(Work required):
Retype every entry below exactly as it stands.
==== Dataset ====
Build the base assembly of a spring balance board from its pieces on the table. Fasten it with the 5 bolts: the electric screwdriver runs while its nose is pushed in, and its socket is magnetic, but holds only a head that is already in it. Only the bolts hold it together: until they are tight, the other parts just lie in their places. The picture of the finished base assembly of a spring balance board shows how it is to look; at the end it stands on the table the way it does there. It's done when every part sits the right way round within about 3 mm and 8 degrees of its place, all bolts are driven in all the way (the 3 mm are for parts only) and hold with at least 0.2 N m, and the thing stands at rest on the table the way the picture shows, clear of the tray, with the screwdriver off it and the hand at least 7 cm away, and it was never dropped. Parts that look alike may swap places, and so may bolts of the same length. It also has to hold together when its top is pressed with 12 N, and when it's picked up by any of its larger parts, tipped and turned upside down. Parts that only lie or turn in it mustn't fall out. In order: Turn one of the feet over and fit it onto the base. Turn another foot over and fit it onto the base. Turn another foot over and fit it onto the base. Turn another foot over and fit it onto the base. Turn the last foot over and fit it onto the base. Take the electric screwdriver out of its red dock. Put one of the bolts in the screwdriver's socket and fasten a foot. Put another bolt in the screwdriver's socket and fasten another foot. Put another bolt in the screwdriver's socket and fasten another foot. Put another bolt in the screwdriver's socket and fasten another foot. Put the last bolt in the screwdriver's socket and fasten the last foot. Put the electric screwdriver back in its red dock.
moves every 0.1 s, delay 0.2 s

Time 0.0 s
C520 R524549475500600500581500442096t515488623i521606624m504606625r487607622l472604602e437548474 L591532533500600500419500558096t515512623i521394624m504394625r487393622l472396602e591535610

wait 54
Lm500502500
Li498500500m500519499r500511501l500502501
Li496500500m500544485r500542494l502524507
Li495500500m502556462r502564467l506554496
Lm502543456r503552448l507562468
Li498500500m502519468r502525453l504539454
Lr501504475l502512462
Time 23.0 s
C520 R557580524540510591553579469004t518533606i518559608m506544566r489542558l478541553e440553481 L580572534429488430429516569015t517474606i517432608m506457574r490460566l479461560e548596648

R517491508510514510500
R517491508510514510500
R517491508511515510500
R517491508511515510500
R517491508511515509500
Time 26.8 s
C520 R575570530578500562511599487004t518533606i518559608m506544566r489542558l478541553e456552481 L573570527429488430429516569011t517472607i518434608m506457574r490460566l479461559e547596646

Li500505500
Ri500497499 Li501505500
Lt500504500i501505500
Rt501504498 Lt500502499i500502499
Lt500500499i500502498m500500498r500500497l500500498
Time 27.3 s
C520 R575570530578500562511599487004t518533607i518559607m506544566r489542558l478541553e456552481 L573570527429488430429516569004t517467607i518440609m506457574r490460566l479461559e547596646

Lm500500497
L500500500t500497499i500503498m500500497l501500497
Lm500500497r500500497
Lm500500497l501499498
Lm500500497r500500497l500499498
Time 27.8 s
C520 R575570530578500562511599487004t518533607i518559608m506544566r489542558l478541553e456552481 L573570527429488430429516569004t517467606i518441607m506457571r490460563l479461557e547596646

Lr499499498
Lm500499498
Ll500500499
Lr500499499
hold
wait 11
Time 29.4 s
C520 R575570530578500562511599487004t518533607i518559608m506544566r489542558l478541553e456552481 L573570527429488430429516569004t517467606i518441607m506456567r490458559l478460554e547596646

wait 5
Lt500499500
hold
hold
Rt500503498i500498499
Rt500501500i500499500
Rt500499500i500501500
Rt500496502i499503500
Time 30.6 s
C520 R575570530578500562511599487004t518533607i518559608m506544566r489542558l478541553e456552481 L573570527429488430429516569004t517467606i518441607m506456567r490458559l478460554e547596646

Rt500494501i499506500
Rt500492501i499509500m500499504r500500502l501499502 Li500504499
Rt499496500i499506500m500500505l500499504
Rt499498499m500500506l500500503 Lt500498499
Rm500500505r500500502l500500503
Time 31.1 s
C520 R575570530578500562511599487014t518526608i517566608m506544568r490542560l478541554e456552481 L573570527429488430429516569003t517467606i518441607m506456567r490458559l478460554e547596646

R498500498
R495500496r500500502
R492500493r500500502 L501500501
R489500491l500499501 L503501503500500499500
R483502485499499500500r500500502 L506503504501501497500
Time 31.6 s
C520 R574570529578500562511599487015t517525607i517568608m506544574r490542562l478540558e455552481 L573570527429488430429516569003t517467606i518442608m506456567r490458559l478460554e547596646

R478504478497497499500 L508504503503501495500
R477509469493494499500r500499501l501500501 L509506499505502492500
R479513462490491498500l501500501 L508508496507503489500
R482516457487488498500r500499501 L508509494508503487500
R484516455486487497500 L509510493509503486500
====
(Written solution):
Build the base assembly of a spring balance board from its pieces on the table. Fasten it with the 5 bolts: the electric screwdriver runs while its nose is pushed in, and its socket is magnetic, but holds only a head that is already in it. Only the bolts hold it together: until they are tight, the other parts just lie in their places. The picture of the finished base assembly of a spring balance board shows how it is to look; at the end it stands on the table the way it does there. It's done when every part sits the right way round within about 3 mm and 8 degrees of its place, all bolts are driven in all the way (the 3 mm are for parts only) and hold with at least 0.2 N m, and the thing stands at rest on the table the way the picture shows, clear of the tray, with the screwdriver off it and the hand at least 7 cm away, and it was never dropped. Parts that look alike may swap places, and so may bolts of the same length. It also has to hold together when its top is pressed with 12 N, and when it's picked up by any of its larger parts, tipped and turned upside down. Parts that only lie or turn in it mustn't fall out. In order: Turn one of the feet over and fit it onto the base. Turn another foot over and fit it onto the base. Turn another foot over and fit it onto the base. Turn another foot over and fit it onto the base. Turn the last foot over and fit it onto the base. Take the electric screwdriver out of its red dock. Put one of the bolts in the screwdriver's socket and fasten a foot. Put another bolt in the screwdriver's socket and fasten another foot. Put another bolt in the screwdriver's socket and fasten another foot. Put another bolt in the screwdriver's socket and fasten another foot. Put the last bolt in the screwdriver's socket and fasten the last foot. Put the electric screwdriver back in its red dock.
moves every 0.1 s, delay 0.2 s

Time 0.0 s
C520 R524549475500600500581500442096t515488623i521606624m504606625r487607622l472604602e437548474 L591532533500600500419500558096t515512623i521394624m504394625r487393622l472396602e591535610

wait 54
Lm500502500
Li498500500m500519499r500511501l500502501
Li496500500m500544485r500542494l502524507
Li495500500m502556462r502564467l506554496
Lm502543456r503552448l507562468
Li498500500m502519468r502525453l504539454
Lr501504475l502512462
Time 23.0 s
C520 R557580524540510591553579469004t518533606i518559608m506544566r489542558l478541553e440553481 L580572534429488430429516569015t517474606i517432608m506457574r490460566l479461560e548596648

R517491508510514510500
R517491508510514510500
R517491508511515510500
R517491508511515510500
R517491508511515509500
Time 26.8 s
C520 R575570530578500562511599487004t518533606i518559608m506544566r489542558l478541553e456552481 L573570527429488430429516569011t517472607i518434608m506457574r490460566l479461559e547596646

Li500505500
Ri500497499 Li501505500
Lt500504500i501505500
Rt501504498 Lt500502499i500502499
Lt500500499i500502498m500500498r500500497l500500498
Time 27.3 s
C520 R575570530578500562511599487004t518533607i518559607m506544566r489542558l478541553e456552481 L573570527429488430429516569004t517467607i518440609m506457574r490460566l479461559e547596646

Lm500500497
L500500500t500497499i500503498m500500497l501500497
Lm500500497r500500497
Lm500500497l501499498
Lm500500497r500500497l500499498
Time 27.8 s
C520 R575570530578500562511599487004t518533607i518559608m506544566r489542558l478541553e456552481 L573570527429488430429516569004t517467606i518441607m506457571r490460563l479461557e547596646

Lr499499498
Lm500499498
Ll500500499
Lr500499499
hold
wait 11
Time 29.4 s
C520 R575570530578500562511599487004t518533607i518559608m506544566r489542558l478541553e456552481 L573570527429488430429516569004t517467606i518441607m506456567r490458559l478460554e547596646

wait 5
Lt500499500
hold
hold
Rt500503498i500498499
Rt500501500i500499500
Rt500499500i500501500
Rt500496502i499503500
Time 30.6 s
C520 R575570530578500562511599487004t518533607i518559608m506544566r489542558l478541553e456552481 L573570527429488430429516569004t517467606i518441607m506456567r490458559l478460554e547596646

Rt500494501i499506500
Rt500492501i499509500m500499504r500500502l501499502 Li500504499
Rt499496500i499506500m500500505l500499504
Rt499498499m500500506l500500503 Lt500498499
Rm500500505r500500502l500500503
Time 31.1 s
C520 R575570530578500562511599487014t518526608i517566608m506544568r490542560l478541554e456552481 L573570527429488430429516569003t517467606i518441607m506456567r490458559l478460554e547596646

R498500498
R495500496r500500502
R492500493r500500502 L501500501
R489500491l500499501 L503501503500500499500
R483502485499499500500r500500502 L506503504501501497500
Time 31.6 s
C520 R574570529578500562511599487015t517525607i517568608m506544574r490542562l478540558e455552481 L573570527429488430429516569003t517467606i518442608m506456567r490458559l478460554e547596646

R478504478497497499500 L508504503503501495500
R477509469493494499500r500499501l501500501 L509506499505502492500
R479513462490491498500l501500501 L508508496507503489500
R482516457487488498500r500499501 L508509494508503487500
R484516455486487497500 L509510493509503486500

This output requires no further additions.